Virtual Coffee’s Blogging Challenge has just a couple days left, and we’re still quite a ways short of the 100K words goals, so lets see how many I can get out before time runs out…

One of the four principles of Object-Oriented Programming is Encapsulation, also known as (well, closely related to) Data Hiding. Basically, bundling all the data used by one section of the application together, and hiding it away from the rest.

Programs written for computer languages like the HP TIME-SHARED BASIC used for this version of Oregon Trail are pretty much why that tenet was added.

In Basic compilers of that era (actually, most were interpreters) ALL variables were global. (In C# these days it’s actually impossible to have an actual global, and even simulating one is difficult — and very much frowned on). And variable names could only be a single letter, or a single letter followed by a single digit. Numeric variable were all floating point (no true integers). String variables were available, indicated by a trailing dollar sign (e.g. A$).

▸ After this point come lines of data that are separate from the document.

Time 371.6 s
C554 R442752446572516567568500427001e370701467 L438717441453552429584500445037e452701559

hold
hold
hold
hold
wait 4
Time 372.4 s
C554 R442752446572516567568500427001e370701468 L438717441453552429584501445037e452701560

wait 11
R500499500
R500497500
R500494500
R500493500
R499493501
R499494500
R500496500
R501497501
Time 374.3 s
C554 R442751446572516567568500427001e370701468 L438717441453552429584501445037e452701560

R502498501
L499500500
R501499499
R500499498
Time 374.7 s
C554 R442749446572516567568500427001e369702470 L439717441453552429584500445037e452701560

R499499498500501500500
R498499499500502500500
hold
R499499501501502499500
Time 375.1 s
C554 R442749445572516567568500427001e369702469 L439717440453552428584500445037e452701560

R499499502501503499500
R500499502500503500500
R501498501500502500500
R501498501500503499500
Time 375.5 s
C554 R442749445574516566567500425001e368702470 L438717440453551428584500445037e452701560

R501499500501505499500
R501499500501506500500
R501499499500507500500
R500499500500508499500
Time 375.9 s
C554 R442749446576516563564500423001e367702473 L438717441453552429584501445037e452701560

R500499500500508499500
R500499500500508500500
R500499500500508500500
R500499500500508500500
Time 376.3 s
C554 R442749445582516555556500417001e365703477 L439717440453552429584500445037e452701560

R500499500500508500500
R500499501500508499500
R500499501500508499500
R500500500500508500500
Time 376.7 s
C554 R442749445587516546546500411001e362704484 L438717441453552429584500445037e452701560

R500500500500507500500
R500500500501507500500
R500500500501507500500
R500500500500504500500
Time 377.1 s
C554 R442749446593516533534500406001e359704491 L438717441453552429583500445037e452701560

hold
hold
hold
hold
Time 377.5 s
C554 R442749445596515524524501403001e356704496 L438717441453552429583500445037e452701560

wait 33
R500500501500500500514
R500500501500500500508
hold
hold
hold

This led to such a mess in most programs, that the Oregon Trail source code helpfully include a map in the comments at the end.

6470  REM ***IDENTIFICATION OF VARIABLES IN THE PROGRAM***
6480  REM A = AMOUNT SPENT ON ANIMALS
6490  REM B = AMOUNT SPENT ON AMMUNITION
6500  REM B1 = ACTUAL RESPONSE TIME FOR INPUTTING "BANG"
6510  REM B3 = CLOCK TIME START OF INPUTTING "BANG"
6520  REM C = AMOUNT SPENT ON CLOTHING
6530  REM C1 = FLAG FOR INSUFFICIENT CLOTHING IN COLD WEATHER
6540  REM C$ = YES/NO RESPONSE TO QUESTIONS

(that continues on for another 25 lines)

So, one of our primary tasks as we port the code is fixing all that. I’ll give each variable a real name, and limit it’s scope to just the locality where it’s used.

The first thing done when playing the game, is that you are given some money ($700), and you allocate that to supplies you will need along the trip (Oxen, Food, Clothes, Bullets, and Miscellany plus remaining Cash). These fluctuate over the course of the game, and their level determine if you win or lose, so I figure they belong in an class of their own.

public class Resources : IFormattable
{
	public int Oxen { get; set; } // 200-300
	public int Food { get; set; } // 0 -
	public int Bullets { get; set; } // 0-
	public int Clothes { get; set; } // 0-
	public int Misc { get; set; } // 0-

Each turn begins by running through this block of code:

1750  IF F >= 0 THEN 1770
1760  F=0
1770  IF B >= 0 THEN 1790
1780  B=0
1790  IF C >= 0 THEN 1810
1800  C=0
1810  IF M1 >= 0 THEN 1830
1820  M1=0
1850  F=INT(F)
1860  B=INT(B)
1870  C=INT(C)
1880  M1=INT(M1)
1890  T=INT(T)
1900  M=INT(M)

If it’s not obvious to you, that ensuring that the levels of Food (F), Bullets (B), Clothing (C) and Miscellany (M1) are at least zero, and then truncates each of them as well as the leftover Cash (T) and distance travels in Miles (M) to whole numbers. Since C# allows us to use true integers, we don’t need the second part, but the first section needs to be moved to a member method of our Resources class:

	public void Clean()
	{
		if (Oxen < 0) Oxen = 0;
		if (Food < 0) Food = 0;
		if (Bullets < 0) Bullets = 0;
		if (Clothes < 0) Clothes = 0;
		if (Misc < 0) Misc = 0;
	}

Now, before we move on, I must tell a story from programming assignments past. In the early 1990s, I was working for a company that was very much mainframe-centered, and very reluctant to change. They had started introducing PCs, and had a PC development team, but you can tell they weren’t happy about it. Their IT department had just approved Windows 2.0 for use on office machines, despite Windows 3.0 having been out for over a year.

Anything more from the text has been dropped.